To combat this, West Virginia University is moving to a more horizontal instead of a vertical approach. This involves moving across the institution so that the intellectual breadth draws on all the strengths of the university instead of being limited by departmental and college boundaries. He also advocates or the creation of centers, institutes, and working groups.

Dr. Gee believes that institutions that are wise enough to say that “the emperor has no clothes” and then move on to a new configuration that is more aggressively modern and agile will be the ones that will make a difference in the world. This change effort involves taking the institution and rearranging it based on ideas and how we think, as opposed to how the institution was structured when it started 100 years ago.

He is a great believer in a one-university model in which everyone is connected by intellectual ideas, research opportunities, and teaching that allow individuals to connect in many different ways. He also believes that disciplines should be integrated. For example, neuroscience and biostatistics should not be isolated; they should be part of the human wellness program that incorporates all of the institutional assets.

Dr. Gee also said that higher education needs to get rid of the old reward and recognition structure. He advocates for individuals being recognized and rewarding for doing individual work.  For example, some faculty will be able to write the great American novel while others are great teachers. Each should be able to shine in the areas where they excel versus the old model of 40 percent research, 40 percent teaching, and 20 percent service. This will greatly change how universities move forward.

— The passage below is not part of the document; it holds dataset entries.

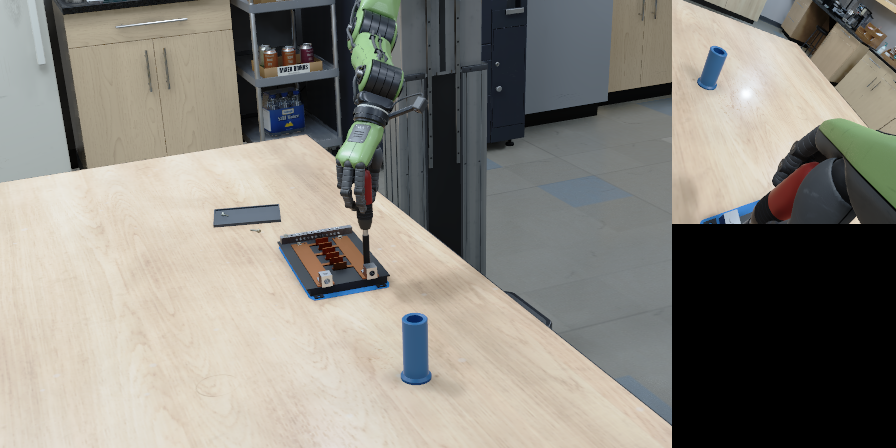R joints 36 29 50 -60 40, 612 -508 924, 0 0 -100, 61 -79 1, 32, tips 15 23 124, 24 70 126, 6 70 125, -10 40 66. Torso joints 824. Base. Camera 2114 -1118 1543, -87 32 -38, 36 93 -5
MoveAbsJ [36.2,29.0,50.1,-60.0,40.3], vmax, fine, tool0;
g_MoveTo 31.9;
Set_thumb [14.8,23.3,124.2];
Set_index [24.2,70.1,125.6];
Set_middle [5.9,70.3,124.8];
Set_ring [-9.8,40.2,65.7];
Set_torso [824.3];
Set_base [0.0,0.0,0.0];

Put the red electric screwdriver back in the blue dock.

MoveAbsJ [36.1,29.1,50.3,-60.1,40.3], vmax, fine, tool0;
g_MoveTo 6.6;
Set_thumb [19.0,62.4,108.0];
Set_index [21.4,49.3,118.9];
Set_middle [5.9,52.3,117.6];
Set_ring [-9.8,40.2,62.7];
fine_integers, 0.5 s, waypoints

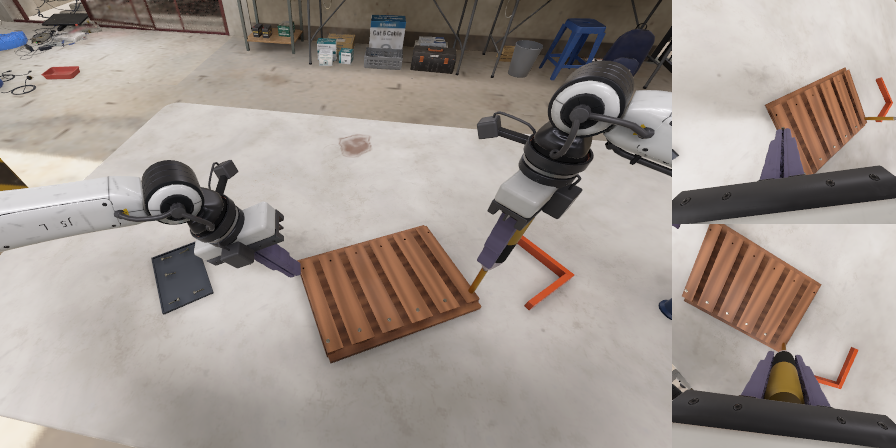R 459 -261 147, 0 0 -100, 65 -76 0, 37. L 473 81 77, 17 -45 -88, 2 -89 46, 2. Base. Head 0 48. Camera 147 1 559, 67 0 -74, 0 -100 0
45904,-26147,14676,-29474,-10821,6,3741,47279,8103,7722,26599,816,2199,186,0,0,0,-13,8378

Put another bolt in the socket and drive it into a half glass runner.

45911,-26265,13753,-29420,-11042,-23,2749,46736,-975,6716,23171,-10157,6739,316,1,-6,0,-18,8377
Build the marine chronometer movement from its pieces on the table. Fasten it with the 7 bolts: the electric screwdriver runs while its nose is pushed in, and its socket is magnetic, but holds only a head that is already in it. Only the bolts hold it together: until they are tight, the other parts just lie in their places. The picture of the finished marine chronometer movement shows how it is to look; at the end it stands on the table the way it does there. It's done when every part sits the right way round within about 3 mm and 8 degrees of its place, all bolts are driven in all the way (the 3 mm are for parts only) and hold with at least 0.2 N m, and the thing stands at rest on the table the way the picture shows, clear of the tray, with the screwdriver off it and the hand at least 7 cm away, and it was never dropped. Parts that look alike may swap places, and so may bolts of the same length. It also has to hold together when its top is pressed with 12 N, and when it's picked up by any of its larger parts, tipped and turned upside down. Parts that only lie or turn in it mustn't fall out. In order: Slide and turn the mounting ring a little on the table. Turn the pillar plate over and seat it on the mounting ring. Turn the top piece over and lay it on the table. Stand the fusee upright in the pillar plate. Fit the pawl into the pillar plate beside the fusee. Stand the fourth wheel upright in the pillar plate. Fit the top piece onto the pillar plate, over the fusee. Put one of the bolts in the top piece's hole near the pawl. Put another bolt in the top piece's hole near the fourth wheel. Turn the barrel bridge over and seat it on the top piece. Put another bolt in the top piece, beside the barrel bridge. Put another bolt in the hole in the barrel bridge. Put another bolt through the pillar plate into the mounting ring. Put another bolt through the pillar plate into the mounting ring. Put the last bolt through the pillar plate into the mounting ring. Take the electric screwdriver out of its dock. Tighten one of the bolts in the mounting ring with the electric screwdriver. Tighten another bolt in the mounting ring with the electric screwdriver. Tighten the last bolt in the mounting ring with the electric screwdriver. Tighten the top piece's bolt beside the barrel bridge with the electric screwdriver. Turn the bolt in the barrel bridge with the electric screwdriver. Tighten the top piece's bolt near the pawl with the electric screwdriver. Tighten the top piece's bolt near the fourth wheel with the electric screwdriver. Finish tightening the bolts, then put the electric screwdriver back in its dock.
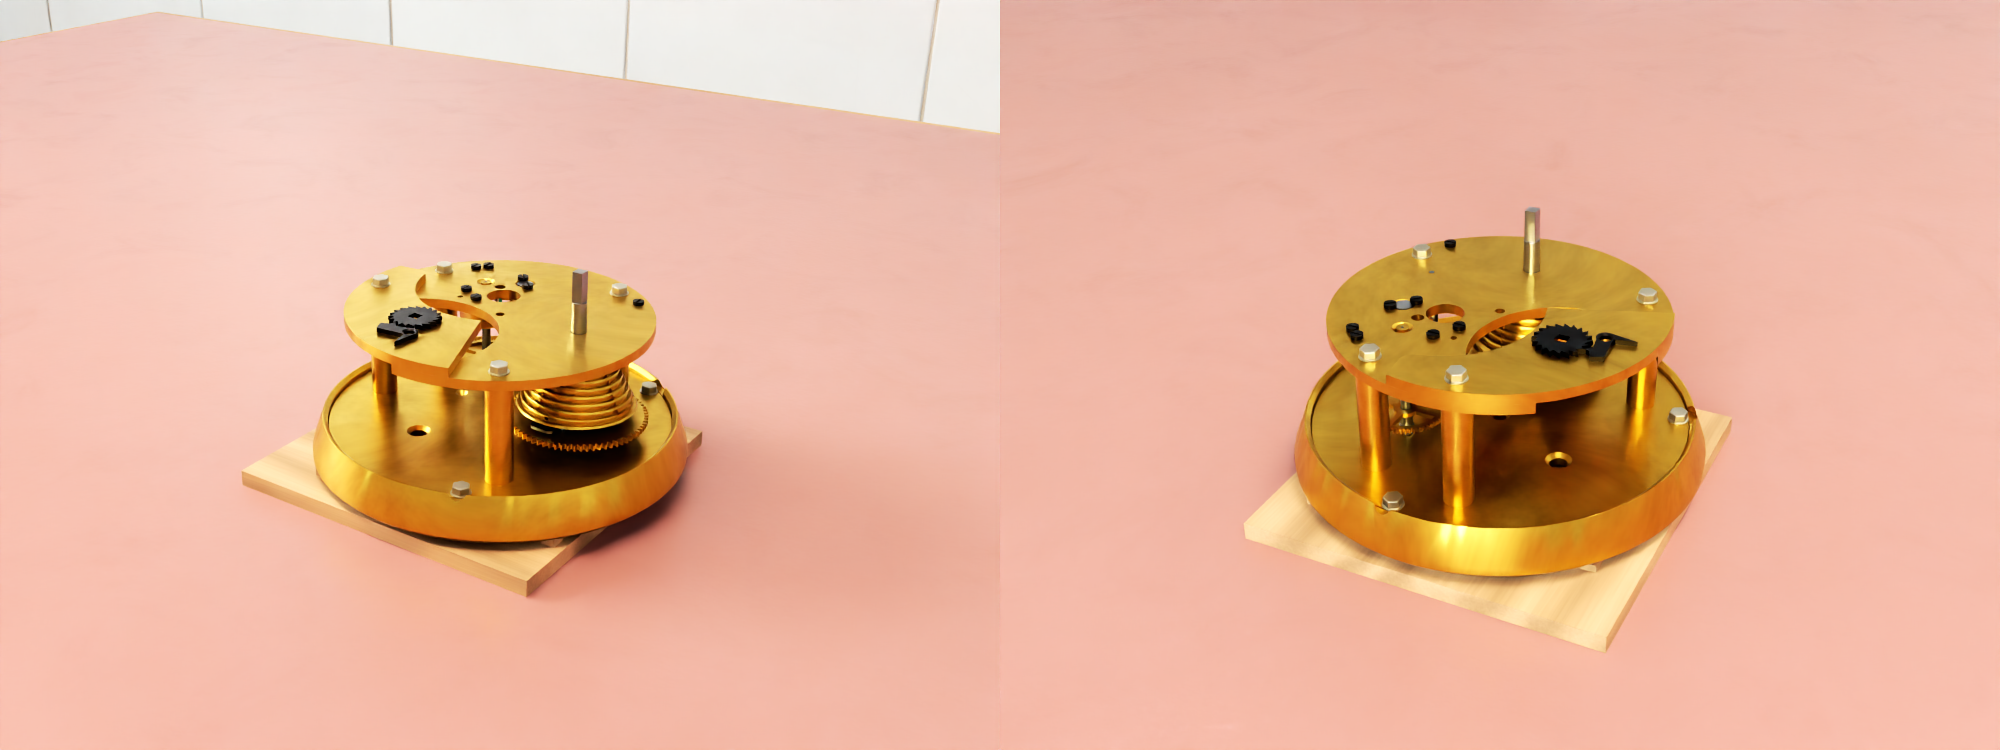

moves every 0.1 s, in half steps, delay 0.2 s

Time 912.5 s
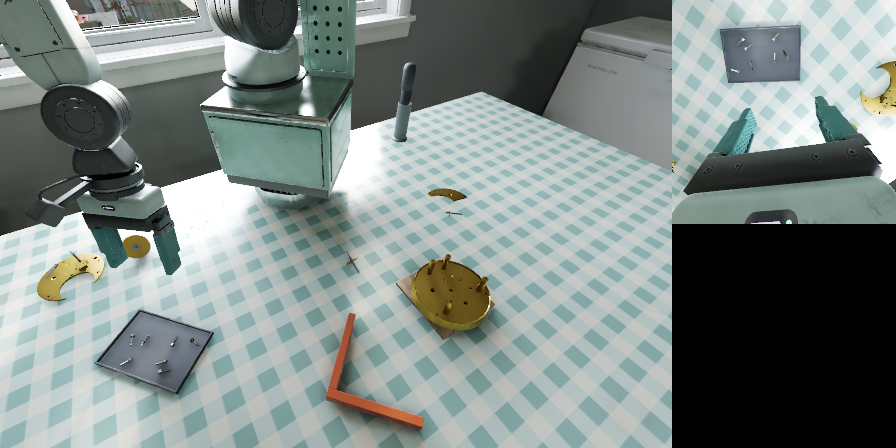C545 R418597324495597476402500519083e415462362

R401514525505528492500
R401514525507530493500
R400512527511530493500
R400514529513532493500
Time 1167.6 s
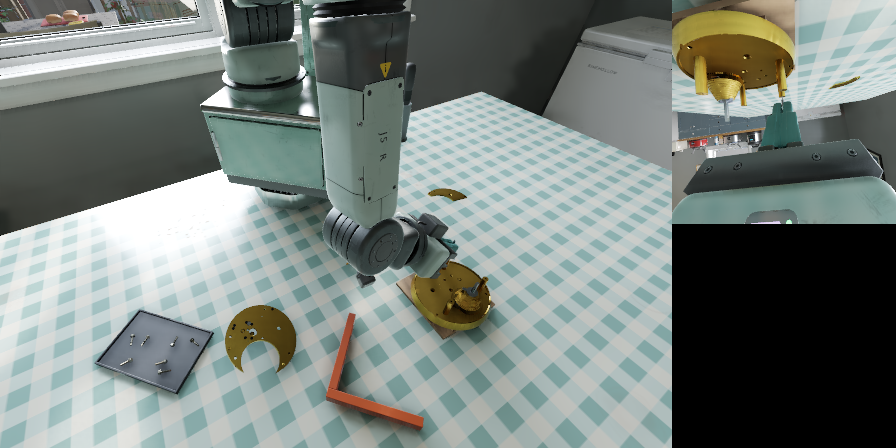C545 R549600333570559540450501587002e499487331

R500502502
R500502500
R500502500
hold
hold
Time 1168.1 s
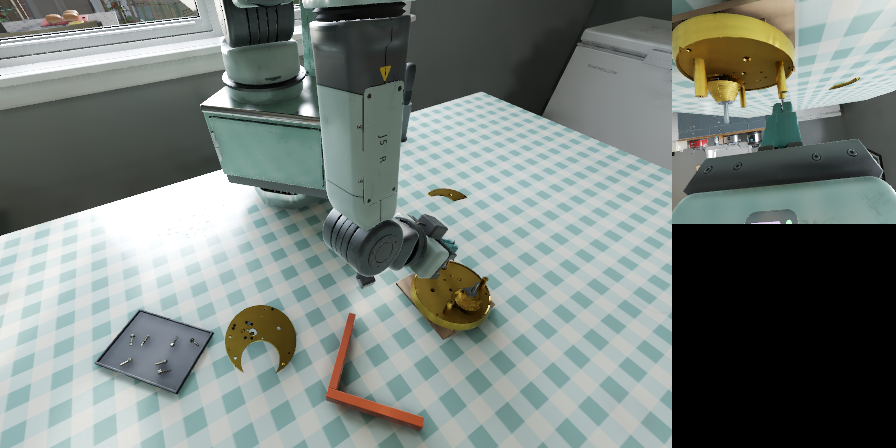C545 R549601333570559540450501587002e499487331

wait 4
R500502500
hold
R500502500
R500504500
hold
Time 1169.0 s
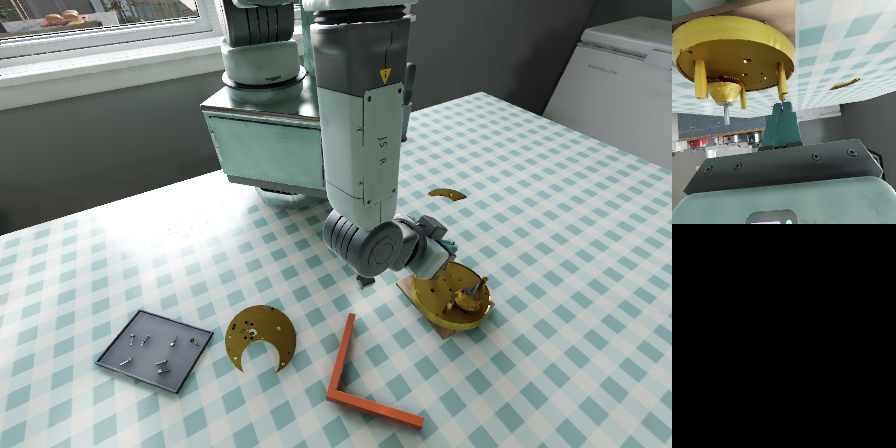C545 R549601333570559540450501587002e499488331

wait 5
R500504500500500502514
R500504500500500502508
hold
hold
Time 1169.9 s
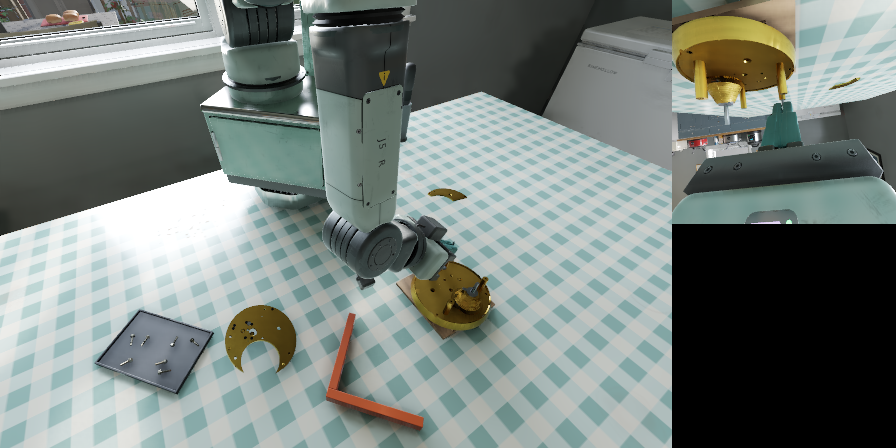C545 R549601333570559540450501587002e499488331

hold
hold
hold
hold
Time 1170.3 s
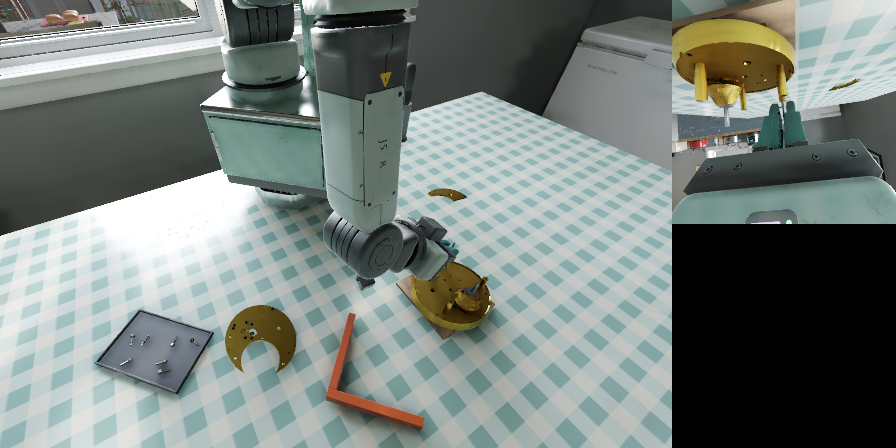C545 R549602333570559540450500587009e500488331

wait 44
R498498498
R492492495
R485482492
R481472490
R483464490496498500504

Three Recommendations for Higher Education Leaders

Dr. Gee suggested three takeaways for higher education leaders:

  • Make certain you are constantly informing and communicating and probing the campus. Commit to creating a culture of understanding and community.
  • Use this black swan moment to learn about your institutional strengths and weaknesses. Think about what to sustain and what is not sustainable. Make the tough choices.
  • Differentiate your institution. Identify what is unique and why you are there. What will make your institution one of the future and not of the past?

Bullet Points

  • The COVID-19 pandemic is a black-swan event that will cause an immense change in higher education, and accelerate needed changes by 10 or more years.
  • To be successful, higher education leaders need to learn on the job and define their leadership style. This pandemic offers a new opportunity to do just that.
  • The pandemic provides an important opportunity for institutions to begin to differentiate themselves.
  • COVID-19 offers an opportunity for higher education to forego the ivory tower image and instead offer a hand of support.
  • Institutions of higher education need to be proactive in recruiting and retaining faculty, staff, and students during the pandemic.
  • Colleges and universities need to use this time to differentiate themselves. Highlighting those unique capacities can be the difference in surviving this current global crisis.
  • Moving forward, institutions need to rethink the higher education model and culture. There needs to be more of a horizontal focus so that colleges and departments no longer dictate what happens within an institution. Instead, colleges and universities can bring together the best minds across campus as well as celebrate and reward each individual faculty member’s creative gifts.